Précisions importantes :

  • L'abattement de 4 600 euros (personne seule) ou 9 200 euros (couple marié ou pacsé) s'applique chaque année sur l'ensemble des rachats effectués sur tous vos contrats d'assurance vie.
  • Le seuil de 150 000 euros s'apprécie sur le cumul des versements nets de l'ensemble de vos contrats d'assurance vie, et non contrat par contrat.
  • L'option pour le barème progressif de l'impôt sur le revenu peut être avantageuse si votre TMI est inférieure à 12,8 % (soit les contribuables dans la tranche à 0 % ou 11 %).

Pour un panorama complet de la fiscalité de l'assurance vie, consultez notre guide fiscal détaillé.

Exemple 2 : Stratégie d'optimisation des rachats partiels avec l'abattement annuel

Profil : Bernard et Françoise, 63 ans, mariés. Ils sont retraités et disposent d'un contrat d'assurance vie commun ayant plus de 12 ans d'antériorité. Ils souhaitent compléter leur pension de retraite avec des retraits réguliers.

Situation du contrat :

  • Versements nets : 200 000 euros (effectués avant et après le 27/09/2017, totalité des primes nettes < 150 000 euros par assuré)
  • Encours total : 310 000 euros
  • Plus-values : 110 000 euros
  • Ratio de gains : 110 000 / 310 000 = 35,5 %

Objectif : retirer 20 000 euros par an sans payer d'impôt (hors prélèvements sociaux).

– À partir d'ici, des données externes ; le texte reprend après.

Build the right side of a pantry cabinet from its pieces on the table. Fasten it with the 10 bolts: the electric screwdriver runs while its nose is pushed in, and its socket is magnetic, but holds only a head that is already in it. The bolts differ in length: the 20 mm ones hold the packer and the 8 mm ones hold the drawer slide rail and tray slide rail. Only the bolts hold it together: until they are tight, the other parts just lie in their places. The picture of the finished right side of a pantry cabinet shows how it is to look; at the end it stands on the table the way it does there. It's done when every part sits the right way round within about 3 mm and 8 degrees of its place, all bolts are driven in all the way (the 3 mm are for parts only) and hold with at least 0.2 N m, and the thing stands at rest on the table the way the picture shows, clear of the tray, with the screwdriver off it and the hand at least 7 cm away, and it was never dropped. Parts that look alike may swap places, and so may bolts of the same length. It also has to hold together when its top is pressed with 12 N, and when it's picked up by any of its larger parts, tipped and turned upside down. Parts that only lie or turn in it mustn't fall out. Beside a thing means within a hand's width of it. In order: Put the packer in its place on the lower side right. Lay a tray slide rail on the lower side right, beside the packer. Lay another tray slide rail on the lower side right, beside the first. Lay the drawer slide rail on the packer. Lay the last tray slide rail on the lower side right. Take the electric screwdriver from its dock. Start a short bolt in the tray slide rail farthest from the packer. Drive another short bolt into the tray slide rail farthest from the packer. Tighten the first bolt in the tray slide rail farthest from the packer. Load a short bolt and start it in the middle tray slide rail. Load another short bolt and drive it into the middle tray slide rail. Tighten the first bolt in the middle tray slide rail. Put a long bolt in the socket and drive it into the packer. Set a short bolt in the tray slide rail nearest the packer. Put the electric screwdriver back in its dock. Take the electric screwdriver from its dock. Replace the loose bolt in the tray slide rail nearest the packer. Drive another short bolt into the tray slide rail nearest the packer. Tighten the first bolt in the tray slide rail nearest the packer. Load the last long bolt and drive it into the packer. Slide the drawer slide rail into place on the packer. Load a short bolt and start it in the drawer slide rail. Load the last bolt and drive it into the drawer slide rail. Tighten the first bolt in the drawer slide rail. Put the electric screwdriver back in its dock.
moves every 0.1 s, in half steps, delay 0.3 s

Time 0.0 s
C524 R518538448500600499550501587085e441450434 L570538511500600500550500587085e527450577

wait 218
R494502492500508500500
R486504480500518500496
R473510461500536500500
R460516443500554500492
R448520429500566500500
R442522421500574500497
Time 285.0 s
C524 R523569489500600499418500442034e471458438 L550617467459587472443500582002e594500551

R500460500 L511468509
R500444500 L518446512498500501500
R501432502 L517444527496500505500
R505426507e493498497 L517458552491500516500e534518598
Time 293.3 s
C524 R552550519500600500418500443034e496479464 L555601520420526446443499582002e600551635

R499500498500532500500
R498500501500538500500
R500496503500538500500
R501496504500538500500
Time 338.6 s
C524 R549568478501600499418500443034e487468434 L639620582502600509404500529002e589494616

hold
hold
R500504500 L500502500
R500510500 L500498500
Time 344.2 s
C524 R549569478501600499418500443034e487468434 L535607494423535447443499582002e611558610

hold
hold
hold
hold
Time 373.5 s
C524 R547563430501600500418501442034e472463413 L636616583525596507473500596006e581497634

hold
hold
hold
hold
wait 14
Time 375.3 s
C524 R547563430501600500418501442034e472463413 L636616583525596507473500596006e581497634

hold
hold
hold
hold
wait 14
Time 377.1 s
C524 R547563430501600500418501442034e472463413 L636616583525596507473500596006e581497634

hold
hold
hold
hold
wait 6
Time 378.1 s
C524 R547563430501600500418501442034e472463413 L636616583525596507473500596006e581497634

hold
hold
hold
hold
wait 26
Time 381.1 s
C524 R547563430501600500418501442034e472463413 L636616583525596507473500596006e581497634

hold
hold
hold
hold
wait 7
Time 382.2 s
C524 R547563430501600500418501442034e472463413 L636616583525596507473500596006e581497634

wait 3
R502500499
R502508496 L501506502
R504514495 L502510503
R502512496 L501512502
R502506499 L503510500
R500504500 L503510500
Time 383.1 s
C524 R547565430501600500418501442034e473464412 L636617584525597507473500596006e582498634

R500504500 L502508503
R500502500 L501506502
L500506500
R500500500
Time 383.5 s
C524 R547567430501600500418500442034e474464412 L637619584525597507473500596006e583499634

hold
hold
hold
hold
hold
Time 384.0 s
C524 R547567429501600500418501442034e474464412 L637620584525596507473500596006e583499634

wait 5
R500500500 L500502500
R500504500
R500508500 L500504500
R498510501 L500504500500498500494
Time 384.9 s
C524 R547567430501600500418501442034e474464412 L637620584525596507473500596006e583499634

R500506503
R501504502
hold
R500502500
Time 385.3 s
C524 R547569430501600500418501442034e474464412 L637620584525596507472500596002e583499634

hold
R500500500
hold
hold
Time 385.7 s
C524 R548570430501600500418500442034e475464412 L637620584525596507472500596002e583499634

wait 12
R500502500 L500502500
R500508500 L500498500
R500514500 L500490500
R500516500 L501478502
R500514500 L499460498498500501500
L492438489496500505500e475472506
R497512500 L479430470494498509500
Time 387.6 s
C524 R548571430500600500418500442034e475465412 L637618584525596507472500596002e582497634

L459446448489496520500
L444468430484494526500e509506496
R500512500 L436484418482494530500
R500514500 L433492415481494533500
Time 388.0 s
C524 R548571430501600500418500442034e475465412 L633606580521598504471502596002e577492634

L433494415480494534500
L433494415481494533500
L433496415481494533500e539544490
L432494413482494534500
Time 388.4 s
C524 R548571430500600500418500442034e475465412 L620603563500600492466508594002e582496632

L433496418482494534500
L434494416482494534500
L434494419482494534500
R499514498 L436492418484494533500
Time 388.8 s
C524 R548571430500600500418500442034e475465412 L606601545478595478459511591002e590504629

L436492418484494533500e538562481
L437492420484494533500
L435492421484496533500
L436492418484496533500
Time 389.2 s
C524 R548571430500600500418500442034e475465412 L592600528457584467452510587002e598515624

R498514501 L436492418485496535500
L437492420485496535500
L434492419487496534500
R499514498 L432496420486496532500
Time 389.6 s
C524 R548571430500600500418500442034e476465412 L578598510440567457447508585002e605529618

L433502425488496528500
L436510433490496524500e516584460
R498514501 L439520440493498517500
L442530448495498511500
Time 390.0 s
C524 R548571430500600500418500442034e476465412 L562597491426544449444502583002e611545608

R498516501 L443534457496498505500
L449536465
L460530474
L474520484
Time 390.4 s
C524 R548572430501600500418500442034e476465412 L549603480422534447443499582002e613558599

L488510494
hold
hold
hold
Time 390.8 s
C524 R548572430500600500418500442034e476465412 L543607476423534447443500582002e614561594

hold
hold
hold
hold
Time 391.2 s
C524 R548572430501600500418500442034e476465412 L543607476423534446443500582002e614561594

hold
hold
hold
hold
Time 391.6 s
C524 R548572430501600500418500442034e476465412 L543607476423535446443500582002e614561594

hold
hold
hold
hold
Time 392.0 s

Calcul de la part imposable pour un rachat de 20 000 euros :

  • Part imposable = 20 000 x 35,5 % = 7 100 euros

Fiscalité :

  • Abattement annuel pour un couple : 9 200 euros
  • Comme 7 100 euros < 9 200 euros : zéro euro d'impôt sur le revenu
  • Seuls les prélèvements sociaux de 17,2 % s'appliquent sur les 7 100 euros de gains en UC : 1 221 euros

Résultat : Bernard et Françoise retirent 20 000 euros par an en ne payant que 1 221 euros de prélèvements sociaux, soit une fiscalité effective de 6,1 % sur le montant retiré.

Calcul du rachat maximal à zéro impôt :

Pour ne jamais dépasser l'abattement de 9 200 euros de gains imposables, le rachat maximal est :

  • Rachat max = 9 200 / 0,355 = 25 915 euros par an

En retirant jusqu'à 25 915 euros par an, Bernard et Françoise n'acquittent aucun impôt sur le revenu sur leurs rachats. Ils ne paient que les prélèvements sociaux sur la part de gains.

Projection sur 10 ans :

  • Total retiré : 259 150 euros
  • Impôt sur le revenu : 0 euro
  • Prélèvements sociaux cumulés : environ 15 830 euros
  • Capital restant après 10 ans (avec une hypothèse de rendement net de 3 %/an sur le solde) : environ 118 700 euros

Cette stratégie de rachats partiels calibrés sur l'abattement annuel est l'une des plus efficaces pour générer un complément de revenus faiblement taxé en retraite. Pour aller plus loin, découvrez notre guide sur l'optimisation des retraits en assurance vie.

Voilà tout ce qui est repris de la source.